Advanced frequency settings

You can build categories based on a straightforward and mechanical frequency technique. With this technique, you can build one category for each item (type, concept, or pattern) that was found above a given record or document count. Additionally, you can build a single category for all of the less frequently occurring items. By count, we refer to the number of records or documents containing the extracted concept (and any of its synonyms), type, or pattern in question as opposed to the total number of occurrences in the entire text.

Grouping frequently occurring items can yield interesting results, since it may indicate a common or significant response. The technique is very useful on the unused extraction results after other techniques have been applied. Another application is to run this technique immediately after extraction when no other categories exist, edit the results to delete uninteresting categories, and then extend those categories so that they match even more records or documents.

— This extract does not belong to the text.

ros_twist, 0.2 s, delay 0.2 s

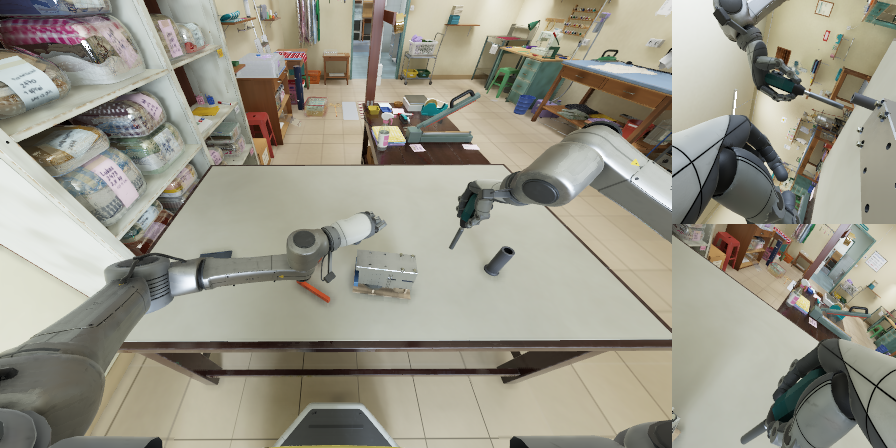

Instead of using this technique, you could sort the concepts or concept patterns by descending number of records or documents in the extraction results pane and then drag-and-drop the top ones into the categories pane to create the corresponding categories.

The following advanced settings are available for the Use frequencies to build categories option in the category settings.

Generate category descriptors at. Select the kind of input for descriptors.
  • Concepts level. Selecting this option means that concepts or concept patterns frequencies will be used. Concepts will be used if types were selected as input for category building and concept patterns are used, if type patterns were selected. In general, applying this technique to the concept level will produce more specific results, since concepts and concept patterns represent a lower level of measurement.
  • Types level. Selecting this option means that type or type patterns frequencies will be used. Types will be used if types were selected as input for category building and type patterns are used, if type patterns were selected. By applying this technique to the type level, you can get a quick view of the kind of information given.

Minimum record/doc. count for items to have their own category. With this option, you can build categories from frequently occurring items. This option restricts the output to only those categories containing a descriptor that occurred in at least X number of records or documents, where X is the value to enter for this option.

Group all remaining items into a category called. Use this option if you want to group all concepts or types occurring infrequently into a single catch-all category with the name of your choice. By default, this category is named Other.

Category input. Select the group to which to apply the techniques:
  • Unused extraction results. This option enables categories to be built from extraction results that aren't used in any existing categories. This minimizes the tendency for records to match multiple categories and limits the number of categories produced.
  • All extraction results. This option enables categories to be built using any of the extraction results. This is most useful when no or few categories already exist.

Resolve duplicate category names by. Select how to handle any new categories or subcategories whose names would be the same as existing categories. You can either merge the new ones (and their descriptors) with the existing categories with the same name, or you can choose to skip the creation of any categories if a duplicate name is found in the existing categories.